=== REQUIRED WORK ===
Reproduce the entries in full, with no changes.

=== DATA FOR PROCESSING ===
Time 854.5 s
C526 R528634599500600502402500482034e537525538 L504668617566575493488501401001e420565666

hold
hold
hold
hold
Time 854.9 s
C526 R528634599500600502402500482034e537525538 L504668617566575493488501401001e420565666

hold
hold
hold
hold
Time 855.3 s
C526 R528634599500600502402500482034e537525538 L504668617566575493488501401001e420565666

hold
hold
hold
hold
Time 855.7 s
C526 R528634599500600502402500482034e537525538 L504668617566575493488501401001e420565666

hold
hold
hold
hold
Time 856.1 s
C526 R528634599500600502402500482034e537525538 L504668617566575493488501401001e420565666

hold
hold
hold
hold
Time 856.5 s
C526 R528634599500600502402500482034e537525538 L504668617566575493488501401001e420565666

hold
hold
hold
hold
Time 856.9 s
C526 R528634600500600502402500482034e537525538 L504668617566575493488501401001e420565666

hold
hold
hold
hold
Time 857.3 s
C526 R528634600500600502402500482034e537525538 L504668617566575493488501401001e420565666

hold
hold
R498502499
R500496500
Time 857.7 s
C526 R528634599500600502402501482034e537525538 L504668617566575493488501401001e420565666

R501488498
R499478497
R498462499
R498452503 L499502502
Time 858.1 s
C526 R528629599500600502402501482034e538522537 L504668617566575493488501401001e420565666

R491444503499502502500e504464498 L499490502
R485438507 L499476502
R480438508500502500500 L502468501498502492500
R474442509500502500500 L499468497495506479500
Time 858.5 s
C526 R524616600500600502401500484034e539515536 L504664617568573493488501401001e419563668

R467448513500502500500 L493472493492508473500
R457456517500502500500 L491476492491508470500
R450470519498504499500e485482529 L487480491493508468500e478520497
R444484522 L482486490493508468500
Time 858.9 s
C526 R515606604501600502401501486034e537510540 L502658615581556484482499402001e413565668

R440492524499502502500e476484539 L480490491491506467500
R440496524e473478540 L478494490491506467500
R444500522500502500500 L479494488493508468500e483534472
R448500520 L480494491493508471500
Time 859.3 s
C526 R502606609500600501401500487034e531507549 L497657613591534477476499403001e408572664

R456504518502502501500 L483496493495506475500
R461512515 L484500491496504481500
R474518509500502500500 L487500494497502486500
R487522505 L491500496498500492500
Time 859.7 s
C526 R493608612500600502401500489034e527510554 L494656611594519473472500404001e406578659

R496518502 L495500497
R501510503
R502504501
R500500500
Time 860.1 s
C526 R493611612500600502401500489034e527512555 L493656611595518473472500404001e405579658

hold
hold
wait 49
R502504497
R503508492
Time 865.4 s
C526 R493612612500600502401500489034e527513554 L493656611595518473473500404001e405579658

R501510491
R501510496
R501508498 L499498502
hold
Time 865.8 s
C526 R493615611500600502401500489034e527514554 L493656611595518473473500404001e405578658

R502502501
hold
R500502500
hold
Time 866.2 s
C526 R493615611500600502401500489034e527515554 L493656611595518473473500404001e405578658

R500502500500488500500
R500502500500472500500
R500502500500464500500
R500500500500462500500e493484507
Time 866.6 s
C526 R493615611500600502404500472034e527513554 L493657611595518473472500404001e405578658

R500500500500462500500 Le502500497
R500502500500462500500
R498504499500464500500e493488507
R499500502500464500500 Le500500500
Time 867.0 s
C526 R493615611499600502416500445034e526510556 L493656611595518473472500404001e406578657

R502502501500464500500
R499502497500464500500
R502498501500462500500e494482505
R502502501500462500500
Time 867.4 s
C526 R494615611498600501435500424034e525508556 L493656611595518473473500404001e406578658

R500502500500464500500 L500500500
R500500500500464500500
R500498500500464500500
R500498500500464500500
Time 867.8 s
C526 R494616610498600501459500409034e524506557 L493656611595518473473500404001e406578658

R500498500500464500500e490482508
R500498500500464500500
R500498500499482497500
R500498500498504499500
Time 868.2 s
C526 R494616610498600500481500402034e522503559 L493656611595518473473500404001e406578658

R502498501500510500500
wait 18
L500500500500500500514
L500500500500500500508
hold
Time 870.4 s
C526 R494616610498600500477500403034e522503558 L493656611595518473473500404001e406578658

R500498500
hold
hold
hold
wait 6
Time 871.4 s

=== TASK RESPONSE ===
Time 854.5 s
C526 R528634599500600502402500482034e537525538 L504668617566575493488501401001e420565666

hold
hold
hold
hold
Time 854.9 s
C526 R528634599500600502402500482034e537525538 L504668617566575493488501401001e420565666

hold
hold
hold
hold
Time 855.3 s
C526 R528634599500600502402500482034e537525538 L504668617566575493488501401001e420565666

hold
hold
hold
hold
Time 855.7 s
C526 R528634599500600502402500482034e537525538 L504668617566575493488501401001e420565666

hold
hold
hold
hold
Time 856.1 s
C526 R528634599500600502402500482034e537525538 L504668617566575493488501401001e420565666

hold
hold
hold
hold
Time 856.5 s
C526 R528634599500600502402500482034e537525538 L504668617566575493488501401001e420565666

hold
hold
hold
hold
Time 856.9 s
C526 R528634600500600502402500482034e537525538 L504668617566575493488501401001e420565666

hold
hold
hold
hold
Time 857.3 s
C526 R528634600500600502402500482034e537525538 L504668617566575493488501401001e420565666

hold
hold
R498502499
R500496500
Time 857.7 s
C526 R528634599500600502402501482034e537525538 L504668617566575493488501401001e420565666

R501488498
R499478497
R498462499
R498452503 L499502502
Time 858.1 s
C526 R528629599500600502402501482034e538522537 L504668617566575493488501401001e420565666

R491444503499502502500e504464498 L499490502
R485438507 L499476502
R480438508500502500500 L502468501498502492500
R474442509500502500500 L499468497495506479500
Time 858.5 s
C526 R524616600500600502401500484034e539515536 L504664617568573493488501401001e419563668

R467448513500502500500 L493472493492508473500
R457456517500502500500 L491476492491508470500
R450470519498504499500e485482529 L487480491493508468500e478520497
R444484522 L482486490493508468500
Time 858.9 s
C526 R515606604501600502401501486034e537510540 L502658615581556484482499402001e413565668

R440492524499502502500e476484539 L480490491491506467500
R440496524e473478540 L478494490491506467500
R444500522500502500500 L479494488493508468500e483534472
R448500520 L480494491493508471500
Time 859.3 s
C526 R502606609500600501401500487034e531507549 L497657613591534477476499403001e408572664

R456504518502502501500 L483496493495506475500
R461512515 L484500491496504481500
R474518509500502500500 L487500494497502486500
R487522505 L491500496498500492500
Time 859.7 s
C526 R493608612500600502401500489034e527510554 L494656611594519473472500404001e406578659

R496518502 L495500497
R501510503
R502504501
R500500500
Time 860.1 s
C526 R493611612500600502401500489034e527512555 L493656611595518473472500404001e405579658

hold
hold
wait 49
R502504497
R503508492
Time 865.4 s
C526 R493612612500600502401500489034e527513554 L493656611595518473473500404001e405579658

R501510491
R501510496
R501508498 L499498502
hold
Time 865.8 s
C526 R493615611500600502401500489034e527514554 L493656611595518473473500404001e405578658

R502502501
hold
R500502500
hold
Time 866.2 s
C526 R493615611500600502401500489034e527515554 L493656611595518473473500404001e405578658

R500502500500488500500
R500502500500472500500
R500502500500464500500
R500500500500462500500e493484507
Time 866.6 s
C526 R493615611500600502404500472034e527513554 L493657611595518473472500404001e405578658

R500500500500462500500 Le502500497
R500502500500462500500
R498504499500464500500e493488507
R499500502500464500500 Le500500500
Time 867.0 s
C526 R493615611499600502416500445034e526510556 L493656611595518473472500404001e406578657

R502502501500464500500
R499502497500464500500
R502498501500462500500e494482505
R502502501500462500500
Time 867.4 s
C526 R494615611498600501435500424034e525508556 L493656611595518473473500404001e406578658

R500502500500464500500 L500500500
R500500500500464500500
R500498500500464500500
R500498500500464500500
Time 867.8 s
C526 R494616610498600501459500409034e524506557 L493656611595518473473500404001e406578658

R500498500500464500500e490482508
R500498500500464500500
R500498500499482497500
R500498500498504499500
Time 868.2 s
C526 R494616610498600500481500402034e522503559 L493656611595518473473500404001e406578658

R502498501500510500500
wait 18
L500500500500500500514
L500500500500500500508
hold
Time 870.4 s
C526 R494616610498600500477500403034e522503558 L493656611595518473473500404001e406578658

R500498500
hold
hold
hold
wait 6
Time 871.4 s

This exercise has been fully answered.